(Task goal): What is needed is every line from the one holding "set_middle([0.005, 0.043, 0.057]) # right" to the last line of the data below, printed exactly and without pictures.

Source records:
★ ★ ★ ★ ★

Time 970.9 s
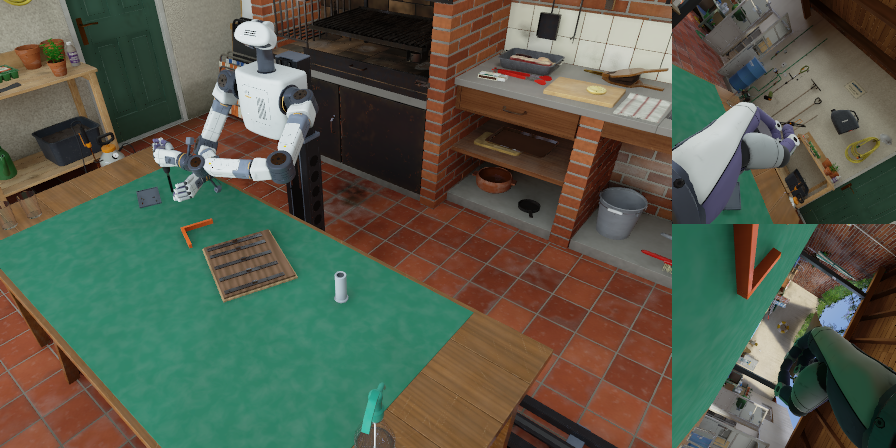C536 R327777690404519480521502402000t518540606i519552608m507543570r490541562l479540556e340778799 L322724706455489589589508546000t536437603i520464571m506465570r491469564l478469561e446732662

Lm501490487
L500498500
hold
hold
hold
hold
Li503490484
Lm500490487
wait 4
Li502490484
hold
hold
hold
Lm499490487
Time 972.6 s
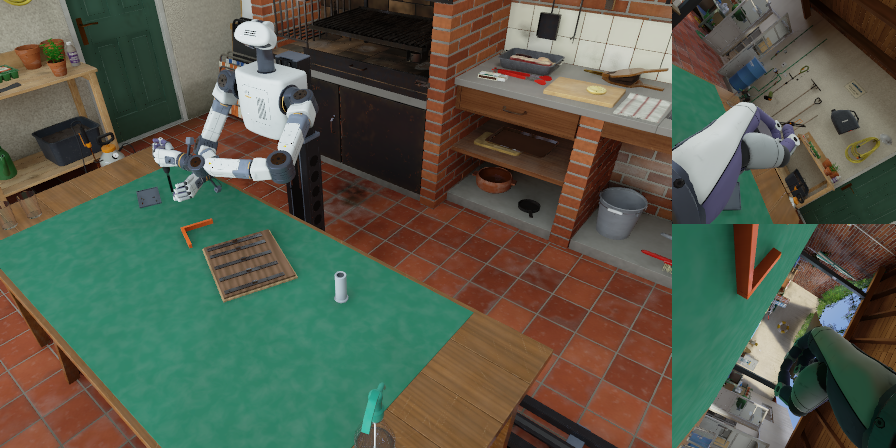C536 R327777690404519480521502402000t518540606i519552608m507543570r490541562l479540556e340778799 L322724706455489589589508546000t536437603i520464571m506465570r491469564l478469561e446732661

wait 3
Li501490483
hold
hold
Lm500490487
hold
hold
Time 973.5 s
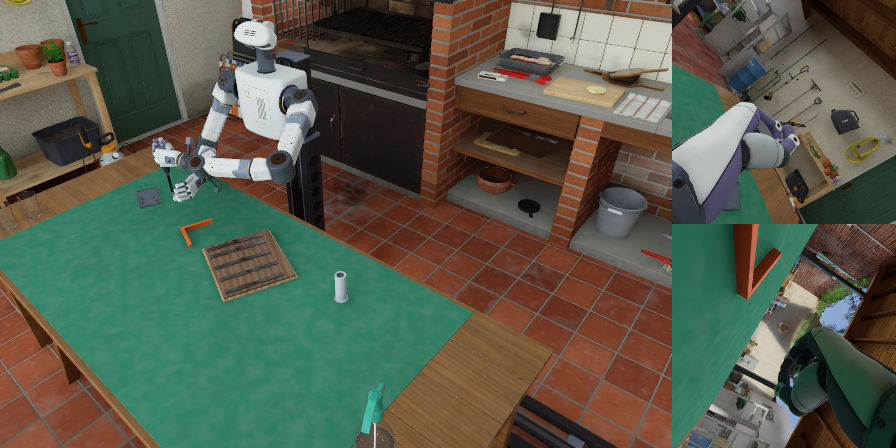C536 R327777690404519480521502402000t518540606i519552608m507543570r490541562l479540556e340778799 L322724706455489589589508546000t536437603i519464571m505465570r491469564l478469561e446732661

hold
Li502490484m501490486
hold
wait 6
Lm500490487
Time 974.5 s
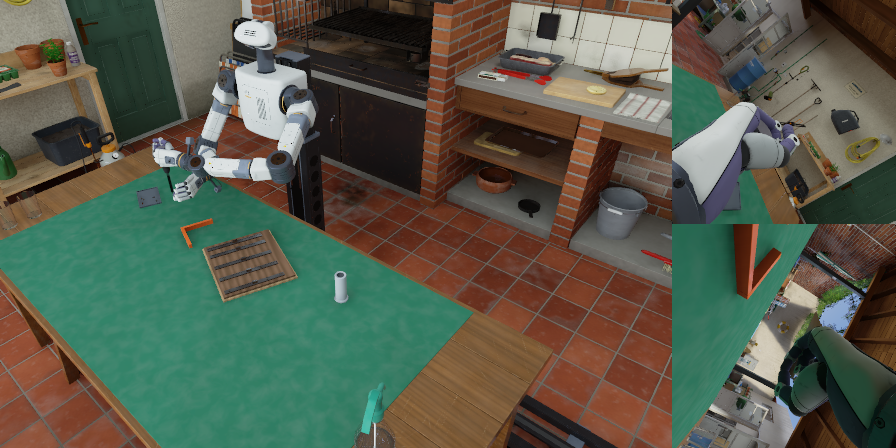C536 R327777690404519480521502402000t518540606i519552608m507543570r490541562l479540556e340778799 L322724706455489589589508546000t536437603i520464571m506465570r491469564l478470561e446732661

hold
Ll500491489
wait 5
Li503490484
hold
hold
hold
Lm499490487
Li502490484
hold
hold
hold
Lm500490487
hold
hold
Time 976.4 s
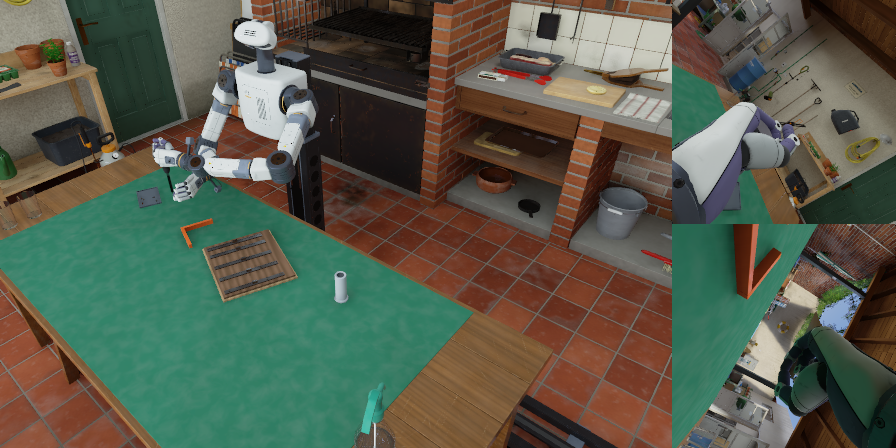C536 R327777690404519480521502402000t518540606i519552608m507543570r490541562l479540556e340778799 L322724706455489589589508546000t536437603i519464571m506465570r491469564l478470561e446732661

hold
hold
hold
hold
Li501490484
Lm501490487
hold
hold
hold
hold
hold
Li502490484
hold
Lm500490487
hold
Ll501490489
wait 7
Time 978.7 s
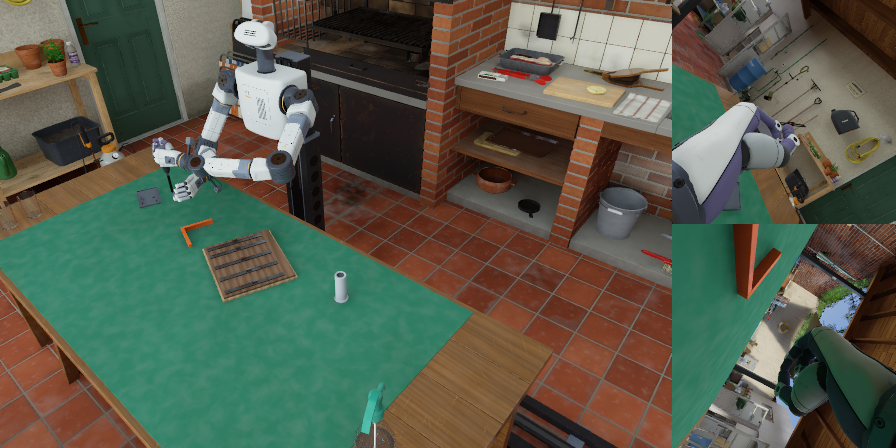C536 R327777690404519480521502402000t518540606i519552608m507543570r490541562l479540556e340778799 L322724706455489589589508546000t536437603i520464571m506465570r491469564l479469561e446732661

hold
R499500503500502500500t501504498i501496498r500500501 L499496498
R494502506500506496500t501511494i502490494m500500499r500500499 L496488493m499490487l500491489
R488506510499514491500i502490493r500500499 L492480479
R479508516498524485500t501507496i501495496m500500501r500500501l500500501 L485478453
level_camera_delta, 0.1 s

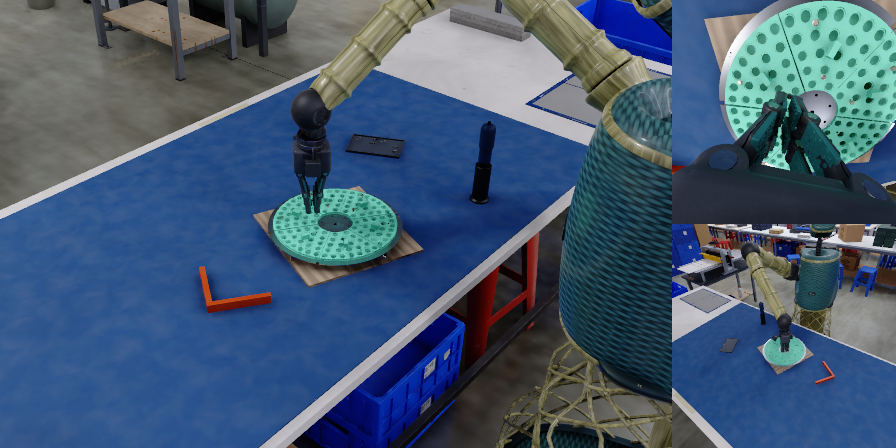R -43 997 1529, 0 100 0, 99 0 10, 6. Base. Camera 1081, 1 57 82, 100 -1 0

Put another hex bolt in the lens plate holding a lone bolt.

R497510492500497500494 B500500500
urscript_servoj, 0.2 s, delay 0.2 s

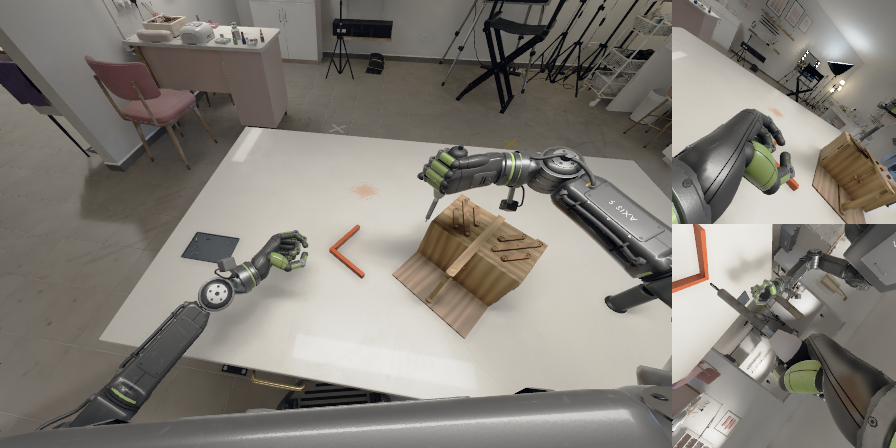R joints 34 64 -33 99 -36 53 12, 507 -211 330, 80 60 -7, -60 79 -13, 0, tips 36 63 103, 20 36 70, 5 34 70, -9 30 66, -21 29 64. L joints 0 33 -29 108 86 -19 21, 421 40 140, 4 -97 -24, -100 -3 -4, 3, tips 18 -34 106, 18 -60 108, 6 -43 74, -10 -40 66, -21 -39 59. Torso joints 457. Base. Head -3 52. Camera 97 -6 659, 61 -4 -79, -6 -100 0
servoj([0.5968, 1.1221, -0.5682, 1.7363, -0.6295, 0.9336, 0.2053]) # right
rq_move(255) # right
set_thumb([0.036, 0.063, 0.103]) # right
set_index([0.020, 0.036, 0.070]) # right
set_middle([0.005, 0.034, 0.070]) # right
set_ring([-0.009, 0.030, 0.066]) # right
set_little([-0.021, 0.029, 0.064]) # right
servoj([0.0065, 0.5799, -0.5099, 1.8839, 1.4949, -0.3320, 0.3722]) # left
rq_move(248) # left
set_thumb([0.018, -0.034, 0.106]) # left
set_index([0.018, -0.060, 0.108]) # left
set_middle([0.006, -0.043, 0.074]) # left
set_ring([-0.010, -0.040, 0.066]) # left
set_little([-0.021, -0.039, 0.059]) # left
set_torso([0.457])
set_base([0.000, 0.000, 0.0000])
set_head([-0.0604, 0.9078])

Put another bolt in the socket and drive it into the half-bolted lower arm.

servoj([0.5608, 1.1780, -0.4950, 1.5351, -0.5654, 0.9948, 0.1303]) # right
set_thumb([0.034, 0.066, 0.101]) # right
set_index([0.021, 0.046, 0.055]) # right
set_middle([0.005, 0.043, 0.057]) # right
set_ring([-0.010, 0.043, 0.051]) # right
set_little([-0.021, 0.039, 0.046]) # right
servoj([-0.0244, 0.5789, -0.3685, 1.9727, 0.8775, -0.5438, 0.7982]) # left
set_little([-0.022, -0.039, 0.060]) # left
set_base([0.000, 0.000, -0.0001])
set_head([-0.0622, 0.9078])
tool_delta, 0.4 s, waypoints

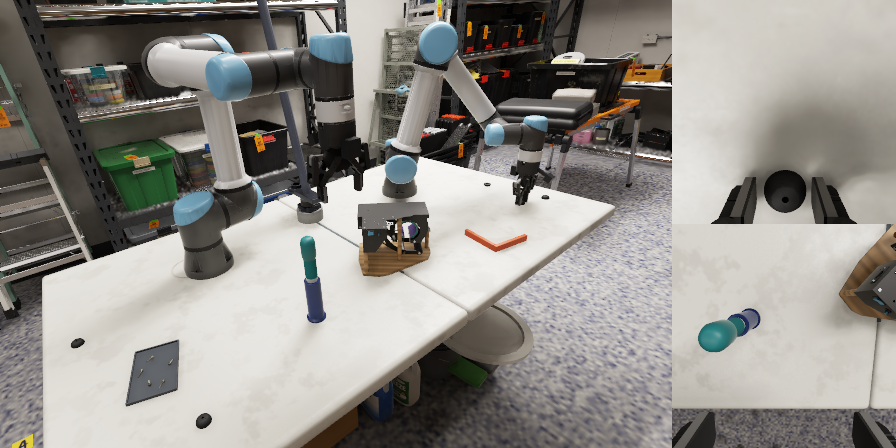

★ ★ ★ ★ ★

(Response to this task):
set_middle([0.005, 0.043, 0.057]) # right
set_ring([-0.010, 0.043, 0.051]) # right
set_little([-0.021, 0.039, 0.046]) # right
servoj([-0.0244, 0.5789, -0.3685, 1.9727, 0.8775, -0.5438, 0.7982]) # left
set_little([-0.022, -0.039, 0.060]) # left
set_base([0.000, 0.000, -0.0001])
set_head([-0.0622, 0.9078])
tool_delta, 0.4 s, waypoints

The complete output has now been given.